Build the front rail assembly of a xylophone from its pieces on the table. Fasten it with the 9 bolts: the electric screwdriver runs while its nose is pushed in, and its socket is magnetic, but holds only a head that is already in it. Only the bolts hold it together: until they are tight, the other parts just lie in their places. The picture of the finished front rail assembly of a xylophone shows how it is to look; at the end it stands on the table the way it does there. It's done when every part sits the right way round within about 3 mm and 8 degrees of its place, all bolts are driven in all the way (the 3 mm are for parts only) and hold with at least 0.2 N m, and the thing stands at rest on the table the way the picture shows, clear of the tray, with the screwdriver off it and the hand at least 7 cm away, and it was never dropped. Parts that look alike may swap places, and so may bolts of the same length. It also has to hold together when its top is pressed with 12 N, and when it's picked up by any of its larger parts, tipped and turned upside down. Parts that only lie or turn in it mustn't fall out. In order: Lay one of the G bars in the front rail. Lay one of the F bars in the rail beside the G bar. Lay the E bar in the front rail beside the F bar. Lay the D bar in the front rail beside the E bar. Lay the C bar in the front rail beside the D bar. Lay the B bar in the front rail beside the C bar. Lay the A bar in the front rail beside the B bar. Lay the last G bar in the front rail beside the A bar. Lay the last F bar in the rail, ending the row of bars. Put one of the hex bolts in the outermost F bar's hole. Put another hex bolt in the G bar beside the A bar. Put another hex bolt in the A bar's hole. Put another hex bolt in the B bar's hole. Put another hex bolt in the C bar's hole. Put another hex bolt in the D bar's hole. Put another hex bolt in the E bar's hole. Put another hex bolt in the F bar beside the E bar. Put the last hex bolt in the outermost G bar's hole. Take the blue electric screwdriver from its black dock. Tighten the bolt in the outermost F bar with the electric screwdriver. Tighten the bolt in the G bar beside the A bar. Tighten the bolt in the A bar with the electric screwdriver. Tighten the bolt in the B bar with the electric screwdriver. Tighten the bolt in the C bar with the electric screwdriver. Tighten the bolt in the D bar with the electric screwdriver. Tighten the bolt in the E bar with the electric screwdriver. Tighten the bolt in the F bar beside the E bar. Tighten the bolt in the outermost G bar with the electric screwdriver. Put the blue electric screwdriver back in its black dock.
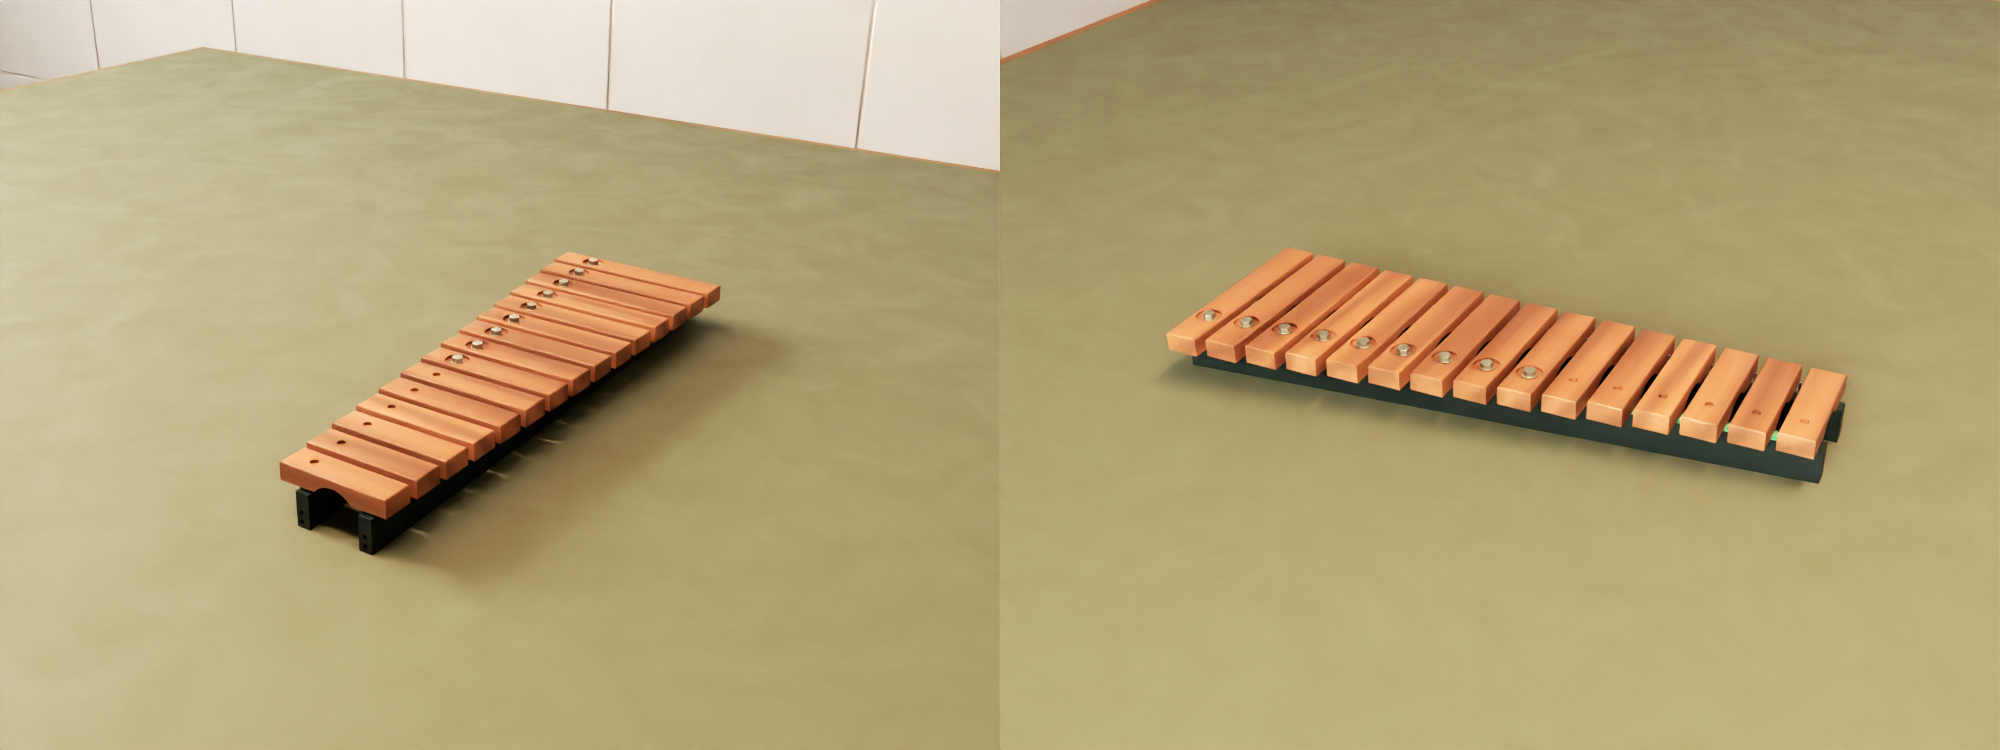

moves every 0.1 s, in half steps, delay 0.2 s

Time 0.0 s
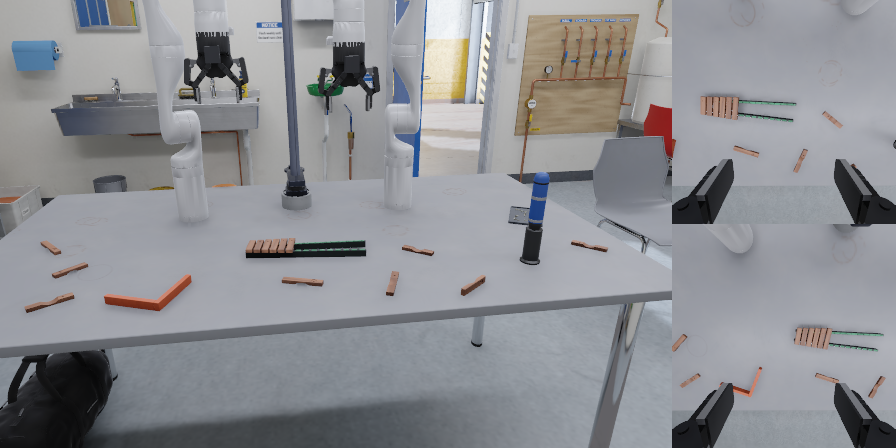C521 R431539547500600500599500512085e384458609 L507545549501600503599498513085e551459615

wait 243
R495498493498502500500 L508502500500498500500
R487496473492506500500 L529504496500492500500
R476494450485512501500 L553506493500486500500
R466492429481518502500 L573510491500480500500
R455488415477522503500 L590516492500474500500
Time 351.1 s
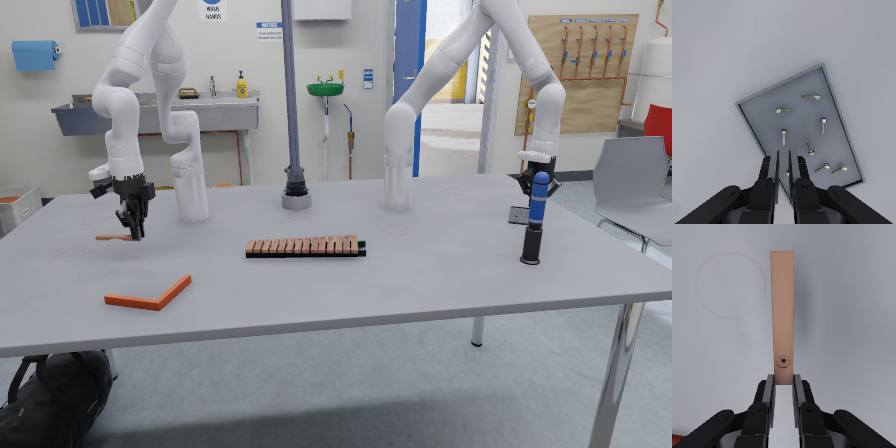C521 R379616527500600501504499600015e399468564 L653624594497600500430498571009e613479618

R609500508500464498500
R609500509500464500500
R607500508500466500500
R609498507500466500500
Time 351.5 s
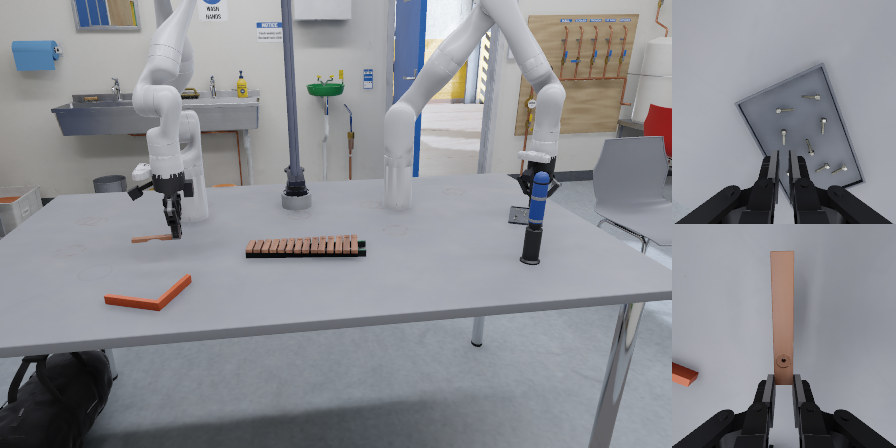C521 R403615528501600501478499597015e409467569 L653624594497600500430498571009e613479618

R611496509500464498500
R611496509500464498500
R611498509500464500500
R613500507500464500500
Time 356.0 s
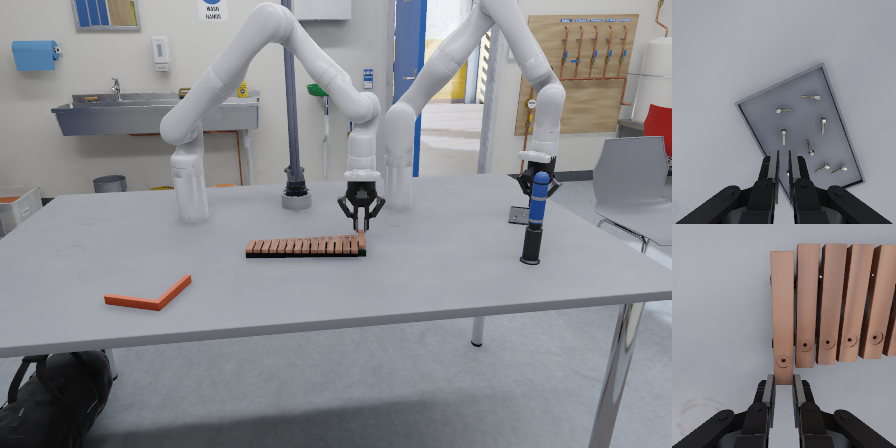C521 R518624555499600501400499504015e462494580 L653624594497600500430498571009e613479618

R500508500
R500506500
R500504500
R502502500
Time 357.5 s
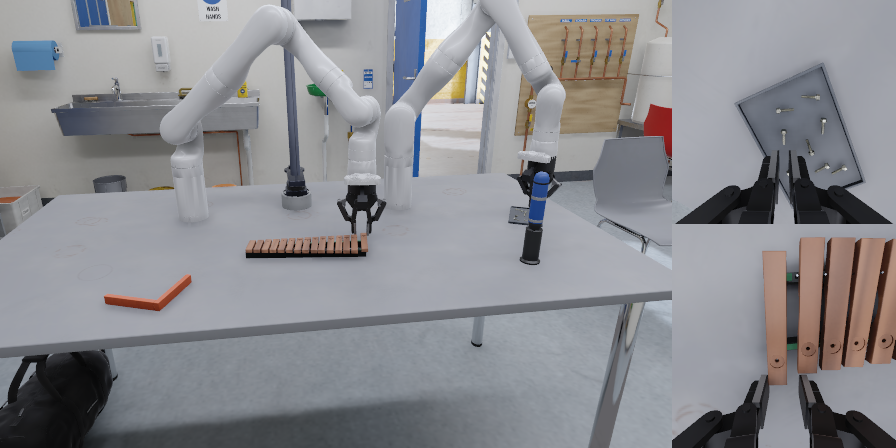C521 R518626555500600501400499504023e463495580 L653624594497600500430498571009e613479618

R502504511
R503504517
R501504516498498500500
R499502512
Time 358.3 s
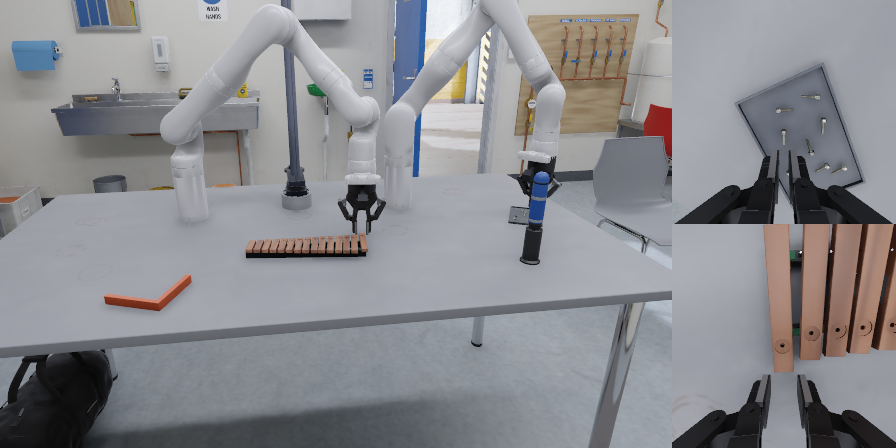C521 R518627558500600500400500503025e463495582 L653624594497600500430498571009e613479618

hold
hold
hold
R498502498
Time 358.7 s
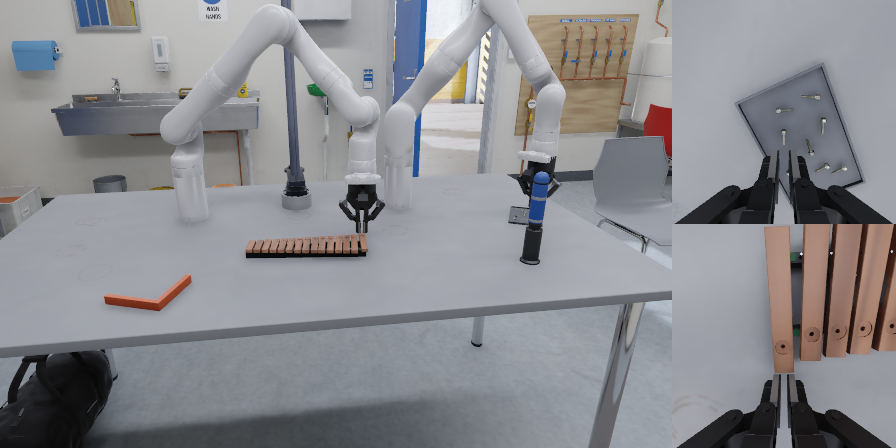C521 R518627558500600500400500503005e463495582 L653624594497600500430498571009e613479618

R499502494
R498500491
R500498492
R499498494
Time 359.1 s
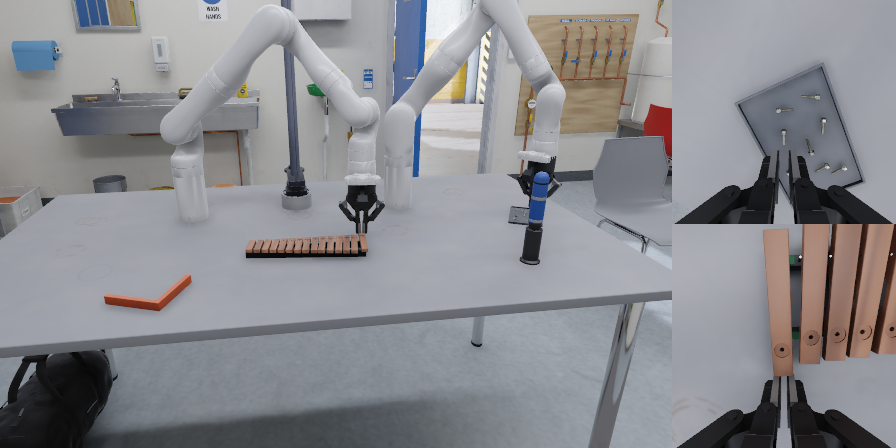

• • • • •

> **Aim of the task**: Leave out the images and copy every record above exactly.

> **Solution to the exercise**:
Build the front rail assembly of a xylophone from its pieces on the table. Fasten it with the 9 bolts: the electric screwdriver runs while its nose is pushed in, and its socket is magnetic, but holds only a head that is already in it. Only the bolts hold it together: until they are tight, the other parts just lie in their places. The picture of the finished front rail assembly of a xylophone shows how it is to look; at the end it stands on the table the way it does there. It's done when every part sits the right way round within about 3 mm and 8 degrees of its place, all bolts are driven in all the way (the 3 mm are for parts only) and hold with at least 0.2 N m, and the thing stands at rest on the table the way the picture shows, clear of the tray, with the screwdriver off it and the hand at least 7 cm away, and it was never dropped. Parts that look alike may swap places, and so may bolts of the same length. It also has to hold together when its top is pressed with 12 N, and when it's picked up by any of its larger parts, tipped and turned upside down. Parts that only lie or turn in it mustn't fall out. In order: Lay one of the G bars in the front rail. Lay one of the F bars in the rail beside the G bar. Lay the E bar in the front rail beside the F bar. Lay the D bar in the front rail beside the E bar. Lay the C bar in the front rail beside the D bar. Lay the B bar in the front rail beside the C bar. Lay the A bar in the front rail beside the B bar. Lay the last G bar in the front rail beside the A bar. Lay the last F bar in the rail, ending the row of bars. Put one of the hex bolts in the outermost F bar's hole. Put another hex bolt in the G bar beside the A bar. Put another hex bolt in the A bar's hole. Put another hex bolt in the B bar's hole. Put another hex bolt in the C bar's hole. Put another hex bolt in the D bar's hole. Put another hex bolt in the E bar's hole. Put another hex bolt in the F bar beside the E bar. Put the last hex bolt in the outermost G bar's hole. Take the blue electric screwdriver from its black dock. Tighten the bolt in the outermost F bar with the electric screwdriver. Tighten the bolt in the G bar beside the A bar. Tighten the bolt in the A bar with the electric screwdriver. Tighten the bolt in the B bar with the electric screwdriver. Tighten the bolt in the C bar with the electric screwdriver. Tighten the bolt in the D bar with the electric screwdriver. Tighten the bolt in the E bar with the electric screwdriver. Tighten the bolt in the F bar beside the E bar. Tighten the bolt in the outermost G bar with the electric screwdriver. Put the blue electric screwdriver back in its black dock.

moves every 0.1 s, in half steps, delay 0.2 s

Time 0.0 s
C521 R431539547500600500599500512085e384458609 L507545549501600503599498513085e551459615

wait 243
R495498493498502500500 L508502500500498500500
R487496473492506500500 L529504496500492500500
R476494450485512501500 L553506493500486500500
R466492429481518502500 L573510491500480500500
R455488415477522503500 L590516492500474500500
Time 351.1 s
C521 R379616527500600501504499600015e399468564 L653624594497600500430498571009e613479618

R609500508500464498500
R609500509500464500500
R607500508500466500500
R609498507500466500500
Time 351.5 s
C521 R403615528501600501478499597015e409467569 L653624594497600500430498571009e613479618

R611496509500464498500
R611496509500464498500
R611498509500464500500
R613500507500464500500
Time 356.0 s
C521 R518624555499600501400499504015e462494580 L653624594497600500430498571009e613479618

R500508500
R500506500
R500504500
R502502500
Time 357.5 s
C521 R518626555500600501400499504023e463495580 L653624594497600500430498571009e613479618

R502504511
R503504517
R501504516498498500500
R499502512
Time 358.3 s
C521 R518627558500600500400500503025e463495582 L653624594497600500430498571009e613479618

hold
hold
hold
R498502498
Time 358.7 s
C521 R518627558500600500400500503005e463495582 L653624594497600500430498571009e613479618

R499502494
R498500491
R500498492
R499498494
Time 359.1 s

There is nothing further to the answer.